I gave a light-hearted paper on the toupha-toufa this weekend at the Medieval Academy of the Pacific in Tacoma, Washington, to answer the question: what did Gozzoli think he was doing with this feathered crown? He clearly has heard of the diadem with feathers traditionally worn by the Eastern emperor in a triumph, a diadem bearing a circle of peacock feathers, called a toupha. I didn't answer it adequately there.
In preparation for this paper, a few images new to me turned up. For want of writing time, I am kindly making these images available here. This first is carved on an 11th-C ivory box that has various representations of emperors or horseback. Since the toupha is generally associated with a military triumph, it is odd to see it in the context of hunting and I am a bit curious about the way the emperor sits his horse.
The next one I showed before, a toupha portrayed in an 11-th C fabric found in the tomb of a German bishop, but its perspective may help to explain the shape of the headdress on Cyrenius, Governor of Syria, in the 14th-C mosaic in the Kariye Djami in Istanbul.

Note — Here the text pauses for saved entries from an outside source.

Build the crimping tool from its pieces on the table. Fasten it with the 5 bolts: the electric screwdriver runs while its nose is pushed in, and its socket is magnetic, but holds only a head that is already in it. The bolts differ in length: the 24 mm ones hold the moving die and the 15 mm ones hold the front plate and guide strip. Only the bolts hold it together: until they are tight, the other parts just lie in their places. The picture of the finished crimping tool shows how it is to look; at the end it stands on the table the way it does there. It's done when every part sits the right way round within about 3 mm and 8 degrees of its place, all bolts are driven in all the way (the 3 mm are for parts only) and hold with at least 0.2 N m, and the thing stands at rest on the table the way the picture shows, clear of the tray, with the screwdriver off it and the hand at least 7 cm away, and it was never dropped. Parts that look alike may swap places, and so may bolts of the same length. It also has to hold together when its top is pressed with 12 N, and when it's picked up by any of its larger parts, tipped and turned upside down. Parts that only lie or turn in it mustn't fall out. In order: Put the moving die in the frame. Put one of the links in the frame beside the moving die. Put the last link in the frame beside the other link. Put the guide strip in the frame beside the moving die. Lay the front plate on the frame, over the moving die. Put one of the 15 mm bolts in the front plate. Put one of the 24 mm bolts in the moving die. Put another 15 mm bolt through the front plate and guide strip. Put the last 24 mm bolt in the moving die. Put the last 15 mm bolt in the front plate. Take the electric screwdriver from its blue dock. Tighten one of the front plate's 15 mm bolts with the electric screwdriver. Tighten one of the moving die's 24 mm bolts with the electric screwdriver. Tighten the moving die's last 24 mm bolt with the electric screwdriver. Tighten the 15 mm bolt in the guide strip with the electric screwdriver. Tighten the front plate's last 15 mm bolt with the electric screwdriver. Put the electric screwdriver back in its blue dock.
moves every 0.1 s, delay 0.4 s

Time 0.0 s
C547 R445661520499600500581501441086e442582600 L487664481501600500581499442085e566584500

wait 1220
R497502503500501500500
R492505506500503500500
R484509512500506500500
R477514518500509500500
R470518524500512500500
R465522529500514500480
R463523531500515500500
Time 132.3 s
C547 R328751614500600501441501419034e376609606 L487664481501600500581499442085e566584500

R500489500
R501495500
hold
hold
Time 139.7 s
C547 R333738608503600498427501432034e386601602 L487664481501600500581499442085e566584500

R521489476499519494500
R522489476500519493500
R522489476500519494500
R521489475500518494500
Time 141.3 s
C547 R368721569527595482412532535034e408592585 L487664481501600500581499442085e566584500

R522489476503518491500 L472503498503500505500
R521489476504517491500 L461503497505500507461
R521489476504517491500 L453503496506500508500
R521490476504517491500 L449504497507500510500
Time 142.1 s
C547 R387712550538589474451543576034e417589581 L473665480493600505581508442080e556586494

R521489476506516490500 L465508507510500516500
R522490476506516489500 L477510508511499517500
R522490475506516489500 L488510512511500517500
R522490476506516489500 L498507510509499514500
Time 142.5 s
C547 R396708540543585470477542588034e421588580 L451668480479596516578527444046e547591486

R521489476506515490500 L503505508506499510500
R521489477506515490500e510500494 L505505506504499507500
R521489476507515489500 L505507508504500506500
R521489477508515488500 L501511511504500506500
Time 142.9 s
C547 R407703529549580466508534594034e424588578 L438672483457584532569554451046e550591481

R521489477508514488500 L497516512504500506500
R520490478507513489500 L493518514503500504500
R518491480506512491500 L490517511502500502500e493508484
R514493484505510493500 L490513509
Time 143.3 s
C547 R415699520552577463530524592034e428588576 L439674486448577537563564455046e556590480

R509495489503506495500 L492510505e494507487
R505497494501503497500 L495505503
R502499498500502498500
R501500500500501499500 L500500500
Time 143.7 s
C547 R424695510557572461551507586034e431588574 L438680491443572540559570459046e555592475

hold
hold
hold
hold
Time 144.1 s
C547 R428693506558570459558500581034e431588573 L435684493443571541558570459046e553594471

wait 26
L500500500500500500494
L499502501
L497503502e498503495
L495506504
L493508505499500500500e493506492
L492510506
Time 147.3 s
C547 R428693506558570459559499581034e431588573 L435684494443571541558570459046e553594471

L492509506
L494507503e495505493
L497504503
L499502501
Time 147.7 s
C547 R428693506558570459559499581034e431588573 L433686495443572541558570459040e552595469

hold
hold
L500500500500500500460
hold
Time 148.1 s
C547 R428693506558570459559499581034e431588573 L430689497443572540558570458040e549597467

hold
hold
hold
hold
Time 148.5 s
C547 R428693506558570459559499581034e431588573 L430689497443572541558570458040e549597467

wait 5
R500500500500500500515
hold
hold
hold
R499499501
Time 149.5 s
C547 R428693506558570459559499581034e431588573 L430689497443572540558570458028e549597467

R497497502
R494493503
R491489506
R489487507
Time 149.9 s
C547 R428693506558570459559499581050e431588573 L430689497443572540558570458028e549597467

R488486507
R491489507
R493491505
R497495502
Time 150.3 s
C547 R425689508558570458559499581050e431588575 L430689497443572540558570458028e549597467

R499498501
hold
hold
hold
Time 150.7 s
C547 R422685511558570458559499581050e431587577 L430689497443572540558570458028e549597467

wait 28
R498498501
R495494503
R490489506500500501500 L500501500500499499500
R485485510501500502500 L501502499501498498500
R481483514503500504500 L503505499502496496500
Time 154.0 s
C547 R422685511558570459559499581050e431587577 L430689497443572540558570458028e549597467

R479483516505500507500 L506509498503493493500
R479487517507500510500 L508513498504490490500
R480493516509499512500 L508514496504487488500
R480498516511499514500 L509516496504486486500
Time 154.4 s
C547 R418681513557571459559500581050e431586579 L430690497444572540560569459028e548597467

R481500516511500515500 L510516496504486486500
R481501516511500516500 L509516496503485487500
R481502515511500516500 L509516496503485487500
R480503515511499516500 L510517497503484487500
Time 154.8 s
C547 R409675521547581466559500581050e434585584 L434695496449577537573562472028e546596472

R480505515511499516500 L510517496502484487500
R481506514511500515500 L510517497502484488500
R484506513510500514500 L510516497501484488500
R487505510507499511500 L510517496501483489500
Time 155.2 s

Do the striped feathers in Gozzoli's interpretation of the toupha have anything to do with the striped feathers on Ag. Alexandros of Pydna, shown here in the Cave of the Theotokos at Prespa? Especially as this Ag. Alexandros is wearing, like Gozzoli's, a short-sleeve robe. This robe is covered with Palaiologan double-headed eagles. He seems to have originated as one of those martyred soldiers, but it does look as if, being in northern Greece, a sainted soldier Alexandros -- soldiers are often shown wearing helmets with a crest which is called a toupha -- became conflated with Alexander the Great, and an emperor is entitled to a right royal toupha and robe.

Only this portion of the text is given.